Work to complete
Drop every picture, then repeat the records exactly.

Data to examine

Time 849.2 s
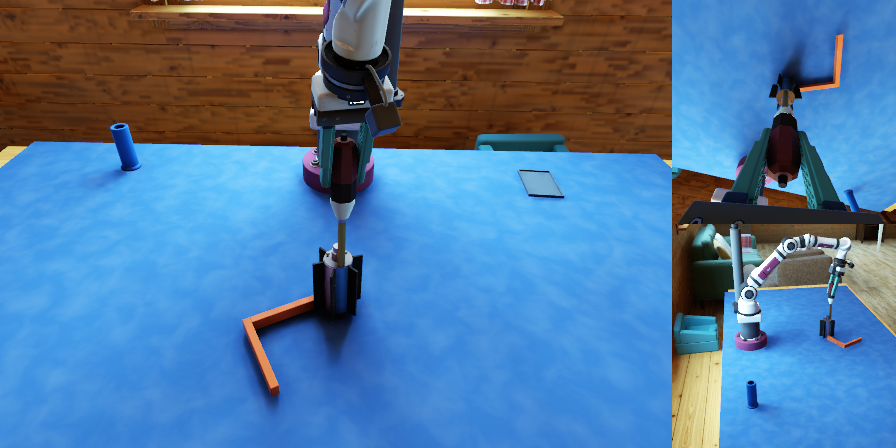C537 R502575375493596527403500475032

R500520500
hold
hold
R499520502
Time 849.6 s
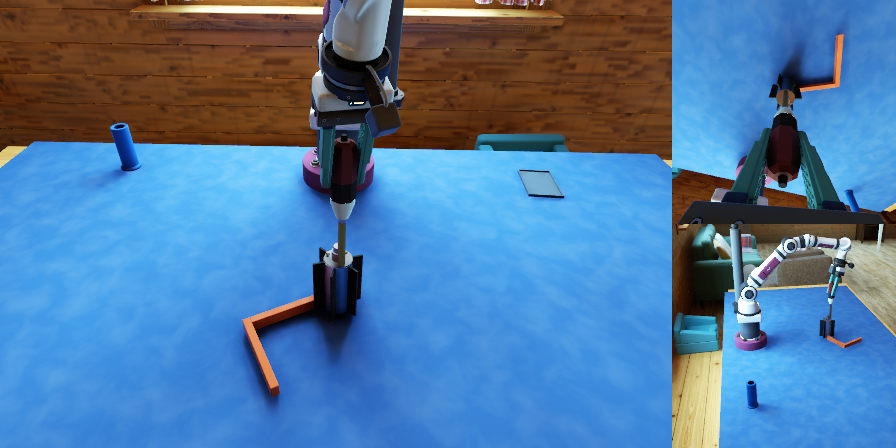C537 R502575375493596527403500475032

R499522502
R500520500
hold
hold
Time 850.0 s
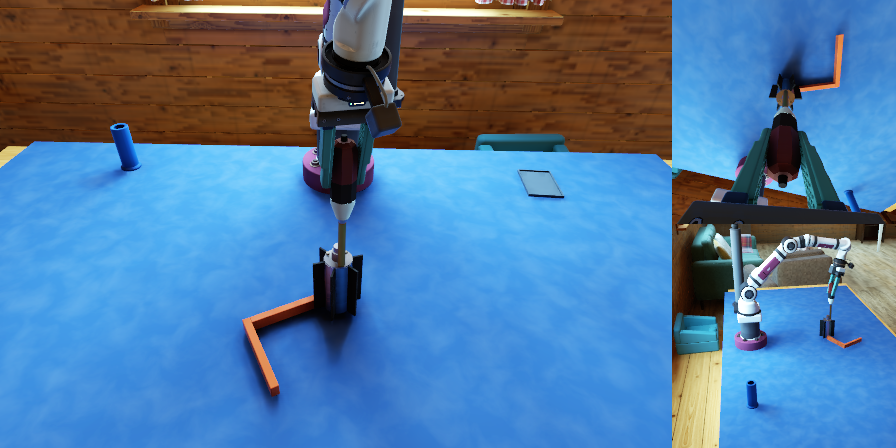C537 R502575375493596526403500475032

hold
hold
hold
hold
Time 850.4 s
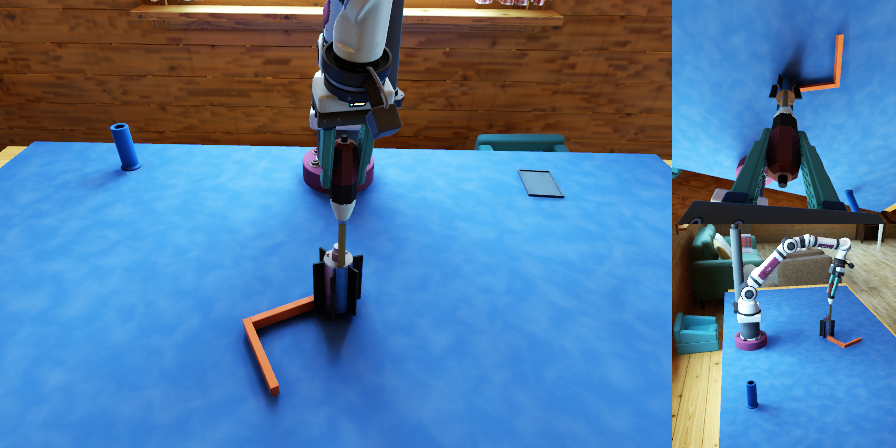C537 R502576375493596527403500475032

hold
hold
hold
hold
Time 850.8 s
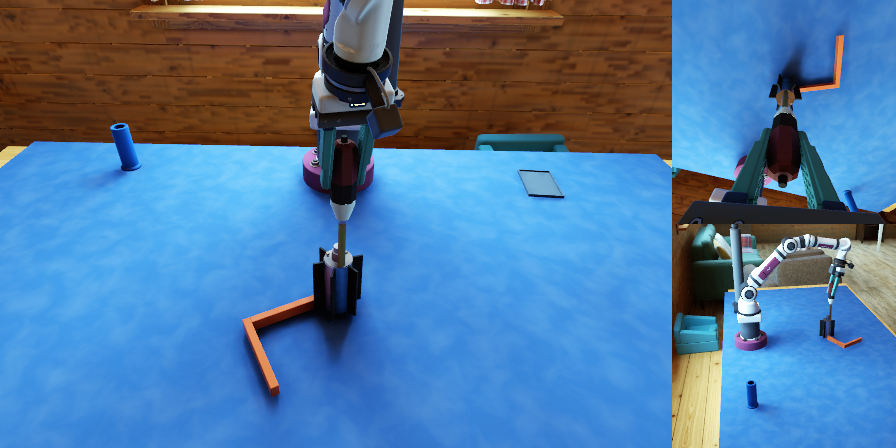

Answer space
Time 849.2 s
C537 R502575375493596527403500475032

R500520500
hold
hold
R499520502
Time 849.6 s
C537 R502575375493596527403500475032

R499522502
R500520500
hold
hold
Time 850.0 s
C537 R502575375493596526403500475032

hold
hold
hold
hold
Time 850.4 s
C537 R502576375493596527403500475032

hold
hold
hold
hold
Time 850.8 s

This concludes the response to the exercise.